In the Haskell ecosystem the most widely used build system is the Cabal library, not to be confused with the cabal build tool which is usually refered to by it's package-name: cabal-install to disambiguate.

All contemporary meta build tools such as cabal and stack as well as some custom Haskell build systems use the Cabal library as their foundation. For example the Glasgow Haskell Compiler's bespoke GNU Make based build system also utilises the Cabal library at its core.

We capitalize on this fact by using build information Cabal writes to disk as the common denominator between all Haskell build tools. This allows us to easily support a variety of build tools without incuring significant additional complexity.

Technical Background

Haskell Packages and Setup.hs

Essentially all Haskell packages implement "The Haskell Cabal" (pdf) packaging specification. The Cabal library and cabal-install build tool are named after this specification. Yes we really love confusing naming in Haskell land.

The specification revolves around this Setup.hs script file you might have seen before. Basically the idea is a Haskell source package consists of, at the very least, a Setup.hs file, which is a Haskell program that provides a well defined command-line interface for configuring, building and installing it. Haskell developers can use build tools, such as cabal, which interface with Setup.hs and provide functionality on top it.

Note that even though originally packages were meant to be free to implement the Setup.hs interface however they like, this hasn't been supported by build tools for a long time. In practice use of the Cabal library in Setup.hs is mandatory.

Now, the first step of building a package in "The Haskell Cabal" is to call Setup.hs's configure command:

$ runhaskell Setup.hs configure

When invoking Setup.hs the default behaviour of the Cabal library is to first read the <pkg-name>.cabal configuration file to determine how the project is structured and what dependencies it has. In the case of configure it will then probe the system it's running on about:

  • the list of available Haskell packages,
  • system package dependencies (using pkg-config) and
  • Haskell compiler type, version and supported language extensions (among other things).

Finally Haskell package dependency resolution is also run.

Cabal then writes all the gathered information on the concrete configuration of the package into a file called setup-config. Subsequent steps, such asrunhaskell Setup.hs build, will then read this state file instead of <package-name>.cabal to avoid having to probe the system or run dependency resolution again.

It is this file that cabal-helper is primarily concerned with reading and presenting in a usable manner.
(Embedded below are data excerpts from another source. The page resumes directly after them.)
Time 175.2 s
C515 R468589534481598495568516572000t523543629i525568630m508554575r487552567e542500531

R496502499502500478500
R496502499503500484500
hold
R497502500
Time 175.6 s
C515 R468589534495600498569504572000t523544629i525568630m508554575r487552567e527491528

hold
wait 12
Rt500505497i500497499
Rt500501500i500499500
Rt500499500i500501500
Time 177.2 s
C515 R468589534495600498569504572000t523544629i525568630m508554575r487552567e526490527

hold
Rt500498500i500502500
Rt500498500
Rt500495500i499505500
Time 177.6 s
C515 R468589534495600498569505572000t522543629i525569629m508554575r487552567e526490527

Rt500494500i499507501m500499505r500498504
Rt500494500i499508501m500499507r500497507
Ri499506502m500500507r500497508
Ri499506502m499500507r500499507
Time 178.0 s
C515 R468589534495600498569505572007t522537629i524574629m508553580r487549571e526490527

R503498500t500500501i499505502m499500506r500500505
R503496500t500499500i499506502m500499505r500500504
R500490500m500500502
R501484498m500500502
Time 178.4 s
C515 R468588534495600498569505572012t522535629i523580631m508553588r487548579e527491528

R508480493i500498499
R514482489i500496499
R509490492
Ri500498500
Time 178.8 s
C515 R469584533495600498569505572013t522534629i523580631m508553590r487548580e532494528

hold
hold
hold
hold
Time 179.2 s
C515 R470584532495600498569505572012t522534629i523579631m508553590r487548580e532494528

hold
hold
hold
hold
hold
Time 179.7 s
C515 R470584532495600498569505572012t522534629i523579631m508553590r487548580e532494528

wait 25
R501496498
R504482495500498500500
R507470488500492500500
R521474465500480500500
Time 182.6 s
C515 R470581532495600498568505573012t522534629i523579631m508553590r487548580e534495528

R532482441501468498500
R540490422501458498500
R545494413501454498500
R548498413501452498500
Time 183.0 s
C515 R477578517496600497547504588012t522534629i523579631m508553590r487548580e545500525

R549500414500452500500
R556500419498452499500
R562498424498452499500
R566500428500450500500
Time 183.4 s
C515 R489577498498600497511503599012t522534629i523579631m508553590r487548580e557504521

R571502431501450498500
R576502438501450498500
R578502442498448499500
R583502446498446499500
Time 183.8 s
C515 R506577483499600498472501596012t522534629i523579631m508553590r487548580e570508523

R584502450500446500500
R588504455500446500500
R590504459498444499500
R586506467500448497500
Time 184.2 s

Reading this file essentially means that all the complicated work has already been done for us and we can get straight to running the compiler.

Multi-package projects

So far so good. That's pretty much the end of the story for the traditional cabal build commands but what about cabal new-build and Stack I hear you asking?

Well, essentially both new-build and Stack simply build on top of the traditional Setup.hs interface. So the setup-config file is still there in all it's glory, we just have to deal with more than one of it since both build-tools support multiple packages and Setup.hs only knows how to deal with a single package at a time.

To support this cabal-helper has grown a representation of what a project is in it's API starting with the 1.0 series. We currently support both new-build and Stack. The API is designed to allow extending support to custom build systems such as GHC's but we have not done this yet.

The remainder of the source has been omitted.